I had heard about New Relic before but just recently starting monitoring some Broadleaf deployments with it. While New Relic was trivial to set up, I starting noticing a very disturbing trend with increasingly high 'Request Queueing' time. This chronicles our journey into how I resolved it.
The infrastructure that I used at Rackspace looked about like this:
Using the New Relic documentation, obtaining metrics from the Tomcat servers was pretty painless. I simply added the newrelic.jar as a -javaagent argument into CATALINA_OPTS and away I went. Seeing data come in was pretty cool, especially because it validated our scalability white paper with even more data. We were seeing good 10-20ms response times from the server, good cache hits at the database layer and all-around expected performance:
After hooking the application monitoring up and seeing the data come across to New Relic, I came across this article on how to track request queueing, realizing that my New Relic metrics were not showing this data. I am an avid reader of Hacker News and followed along very closely with the Heroku/Rap Genius debacle last year in regards to New Relic request queueing data (see http://news.rapgenius.com/James-somers-herokus-ugly-secret-lyrics for the post that started it). I was also very anxious to see how the httpd layer would perform with mod_proxy_balancer and our chosen 'byrequest' balancing algorithm, mainly because I was a bit skeptical of this layer from the start but wanted to reserve judgement until I had hard data.
Getting New Relic to show the request queueing metric was pretty easy. I simply enabled mod_header and added this line in the
RequestHeader set X-Request-Start "%t"
In a perfect world I would set the X-Request-Start header at the load balancer level so that I could track the request time the moment that it hit my infrastructure. However, Rackspace load balancers do not currently support setting custom headers so that option was out.
And that's when the trouble started. Our application response time shot through the roof. Those 10-15ms numbers turned more into 1-2 seconds spent at the application layer. Even more disturbing was that as I watched it throughout the week the numbers were steadily increasing!
The front part of this graph is the same as the first graph (low numbers where the blue blocks are). That giant green block? That's what New Relic interprets as the request queueing.
I scoured the internet to try to find articles of people that had a similar issue, but could not find anything substantial. And while I could obviously just hide this data from being shown on the graph and only look at the JVM data it still ate at me quite a bit. I shot an email over to New Relic to see if they had any ideas. They came back with:
...it may be a case of getting the clocks synced up for all these servers. For example, if one of your Tomcat servers is just a few seconds behind the load balancer, it can affect this metric greatly.
I went back and looked at the request queueing documentation page. Sure enough, a little blurb at the bottom mentions clock skew and recommends using NTP. I logged into one of the Tomcat servers and one of the httpd servers and they were definitely a few seconds off. Looks like I had found my culprit!

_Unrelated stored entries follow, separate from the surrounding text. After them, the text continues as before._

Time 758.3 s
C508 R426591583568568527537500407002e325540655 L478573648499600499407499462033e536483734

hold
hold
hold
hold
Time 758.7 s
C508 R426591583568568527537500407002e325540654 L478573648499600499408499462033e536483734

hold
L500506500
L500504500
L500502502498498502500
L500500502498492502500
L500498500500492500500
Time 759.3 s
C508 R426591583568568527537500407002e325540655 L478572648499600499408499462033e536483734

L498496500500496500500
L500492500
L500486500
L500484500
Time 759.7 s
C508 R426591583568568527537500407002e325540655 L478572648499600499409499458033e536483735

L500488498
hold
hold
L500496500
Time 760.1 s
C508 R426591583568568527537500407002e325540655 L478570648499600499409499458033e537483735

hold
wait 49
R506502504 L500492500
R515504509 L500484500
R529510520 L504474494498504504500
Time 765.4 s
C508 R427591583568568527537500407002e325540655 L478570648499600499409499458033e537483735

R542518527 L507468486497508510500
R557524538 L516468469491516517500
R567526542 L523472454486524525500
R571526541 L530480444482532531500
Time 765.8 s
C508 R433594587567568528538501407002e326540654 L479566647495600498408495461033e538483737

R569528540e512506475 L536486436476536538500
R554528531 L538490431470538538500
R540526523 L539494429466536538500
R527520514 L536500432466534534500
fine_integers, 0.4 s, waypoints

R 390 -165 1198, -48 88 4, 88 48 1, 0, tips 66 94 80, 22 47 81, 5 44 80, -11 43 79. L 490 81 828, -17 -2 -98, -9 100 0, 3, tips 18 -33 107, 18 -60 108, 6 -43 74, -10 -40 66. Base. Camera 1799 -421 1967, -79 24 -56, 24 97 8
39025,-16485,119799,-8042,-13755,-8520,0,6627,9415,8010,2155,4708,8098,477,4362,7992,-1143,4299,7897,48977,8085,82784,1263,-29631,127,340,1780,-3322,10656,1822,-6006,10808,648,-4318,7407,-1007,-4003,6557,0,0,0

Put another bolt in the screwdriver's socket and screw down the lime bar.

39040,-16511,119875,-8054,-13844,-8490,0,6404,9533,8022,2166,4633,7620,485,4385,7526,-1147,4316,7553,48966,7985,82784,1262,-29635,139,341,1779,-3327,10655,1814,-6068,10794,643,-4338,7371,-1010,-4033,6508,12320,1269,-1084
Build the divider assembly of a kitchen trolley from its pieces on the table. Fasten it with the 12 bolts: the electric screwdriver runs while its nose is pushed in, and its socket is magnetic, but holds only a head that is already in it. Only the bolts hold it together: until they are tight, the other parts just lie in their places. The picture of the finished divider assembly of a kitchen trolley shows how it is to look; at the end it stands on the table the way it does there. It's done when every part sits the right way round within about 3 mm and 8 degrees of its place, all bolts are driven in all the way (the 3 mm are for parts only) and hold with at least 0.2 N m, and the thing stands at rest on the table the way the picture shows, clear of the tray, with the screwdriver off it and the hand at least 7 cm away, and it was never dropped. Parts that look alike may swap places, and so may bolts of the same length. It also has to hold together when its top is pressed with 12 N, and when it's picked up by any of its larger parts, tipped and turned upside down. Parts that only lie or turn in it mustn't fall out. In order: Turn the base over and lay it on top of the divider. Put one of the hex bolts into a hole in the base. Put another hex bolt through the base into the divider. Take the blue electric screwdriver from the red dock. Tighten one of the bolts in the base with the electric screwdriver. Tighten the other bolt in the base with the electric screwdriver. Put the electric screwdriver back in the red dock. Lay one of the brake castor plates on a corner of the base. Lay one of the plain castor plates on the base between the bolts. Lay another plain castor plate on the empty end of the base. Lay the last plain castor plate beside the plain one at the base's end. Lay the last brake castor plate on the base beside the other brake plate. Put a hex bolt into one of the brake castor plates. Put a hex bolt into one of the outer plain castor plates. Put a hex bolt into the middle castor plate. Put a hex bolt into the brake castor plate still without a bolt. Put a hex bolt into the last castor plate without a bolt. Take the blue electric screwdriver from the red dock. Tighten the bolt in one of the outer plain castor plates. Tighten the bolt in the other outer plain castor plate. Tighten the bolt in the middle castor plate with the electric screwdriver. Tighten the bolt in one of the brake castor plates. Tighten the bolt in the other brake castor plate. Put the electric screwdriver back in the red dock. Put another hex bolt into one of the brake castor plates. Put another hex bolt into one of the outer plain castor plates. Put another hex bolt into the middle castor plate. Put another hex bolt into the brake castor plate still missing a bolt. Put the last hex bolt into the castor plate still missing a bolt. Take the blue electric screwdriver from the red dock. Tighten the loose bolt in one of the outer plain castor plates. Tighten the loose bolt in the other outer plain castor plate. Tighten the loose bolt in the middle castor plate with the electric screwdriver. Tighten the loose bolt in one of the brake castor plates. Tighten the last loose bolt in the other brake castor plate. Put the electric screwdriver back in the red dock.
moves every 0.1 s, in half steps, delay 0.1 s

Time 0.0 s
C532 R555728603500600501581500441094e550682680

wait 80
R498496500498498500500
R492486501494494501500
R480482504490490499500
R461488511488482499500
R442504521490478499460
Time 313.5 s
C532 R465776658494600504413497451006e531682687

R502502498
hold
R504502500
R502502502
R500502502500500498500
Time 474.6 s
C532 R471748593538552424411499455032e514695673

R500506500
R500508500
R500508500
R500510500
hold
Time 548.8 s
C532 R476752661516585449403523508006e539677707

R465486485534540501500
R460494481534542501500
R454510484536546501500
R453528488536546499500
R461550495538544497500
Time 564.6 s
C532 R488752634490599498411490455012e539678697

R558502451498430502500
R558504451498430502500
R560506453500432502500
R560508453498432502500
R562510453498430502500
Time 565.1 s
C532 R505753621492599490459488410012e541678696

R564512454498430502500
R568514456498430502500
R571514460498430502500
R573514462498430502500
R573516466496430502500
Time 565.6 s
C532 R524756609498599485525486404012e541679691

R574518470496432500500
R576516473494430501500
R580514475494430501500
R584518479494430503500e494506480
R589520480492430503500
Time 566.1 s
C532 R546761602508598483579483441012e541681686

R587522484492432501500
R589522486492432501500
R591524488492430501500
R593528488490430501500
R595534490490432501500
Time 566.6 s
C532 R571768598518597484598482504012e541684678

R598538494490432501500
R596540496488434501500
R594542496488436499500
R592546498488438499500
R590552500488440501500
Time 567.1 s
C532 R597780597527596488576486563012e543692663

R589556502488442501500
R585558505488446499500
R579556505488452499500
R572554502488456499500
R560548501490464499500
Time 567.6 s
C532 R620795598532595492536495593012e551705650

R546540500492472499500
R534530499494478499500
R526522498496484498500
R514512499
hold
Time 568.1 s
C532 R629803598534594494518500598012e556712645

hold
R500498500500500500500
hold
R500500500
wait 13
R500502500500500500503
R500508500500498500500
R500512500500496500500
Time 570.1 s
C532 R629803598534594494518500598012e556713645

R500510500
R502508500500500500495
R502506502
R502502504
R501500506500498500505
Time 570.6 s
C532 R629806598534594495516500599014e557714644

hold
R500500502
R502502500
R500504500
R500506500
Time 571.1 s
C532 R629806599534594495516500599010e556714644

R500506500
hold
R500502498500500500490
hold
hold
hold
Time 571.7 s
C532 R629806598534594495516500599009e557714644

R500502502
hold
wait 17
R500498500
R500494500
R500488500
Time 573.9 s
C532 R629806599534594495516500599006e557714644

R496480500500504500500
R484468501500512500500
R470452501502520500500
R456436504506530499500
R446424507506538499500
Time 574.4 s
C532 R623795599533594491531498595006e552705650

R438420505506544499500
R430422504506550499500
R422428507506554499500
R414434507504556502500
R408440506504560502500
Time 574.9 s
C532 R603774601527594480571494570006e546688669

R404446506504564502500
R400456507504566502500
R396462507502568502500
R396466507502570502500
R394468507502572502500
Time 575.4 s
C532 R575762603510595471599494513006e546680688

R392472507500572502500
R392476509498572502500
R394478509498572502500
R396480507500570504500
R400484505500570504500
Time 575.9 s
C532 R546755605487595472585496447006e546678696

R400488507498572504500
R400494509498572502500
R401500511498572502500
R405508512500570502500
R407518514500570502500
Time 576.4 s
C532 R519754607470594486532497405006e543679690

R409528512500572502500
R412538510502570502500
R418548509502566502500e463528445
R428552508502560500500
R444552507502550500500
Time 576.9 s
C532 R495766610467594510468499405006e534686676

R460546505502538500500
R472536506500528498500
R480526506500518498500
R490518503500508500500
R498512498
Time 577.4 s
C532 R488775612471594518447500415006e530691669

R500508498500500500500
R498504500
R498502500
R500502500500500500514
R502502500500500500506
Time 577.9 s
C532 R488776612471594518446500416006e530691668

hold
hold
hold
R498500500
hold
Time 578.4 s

This makes sense given the request lifecycle:
- Request hits the Apache server
- Apache sets the X-Request-Start header using a timestamp (from the time on the server)
- Request hits the Tomcat server
- The New Relic Java agent reads the X-Request-Start header timestamp
- The agent gets the current time (which is from the Tomcat server), subtracts the current time from the start time set by Apache and reports the difference as request queueing.
The request could have only spent a couple of milliseconds in httpd but if those servers are a couple of seconds off then New Relic has no choice but to report the multiple second difference (and be none the wiser).
1 Timelord to rule them all
Lucky for me, NTP (Network Time Protocol) was created to solve just such a problem. The hierarchy of how NTP works is very similar to DNS. NTP servers are classified by stratum, where a stratum-1 server represents the equivalent of a DNS root server. These servers hold true time, and distribute out this time to stratum-2 servers, which then distribute the time to stratum-3 servers, etc. Normally clients do not connect to a specific time server but rather a pool of servers referenced from http://www.pool.ntp.org. For instance, to get time from the US pool you would use 0.us.pool.ntp.org, 1.us.pool.ntp.org, etc.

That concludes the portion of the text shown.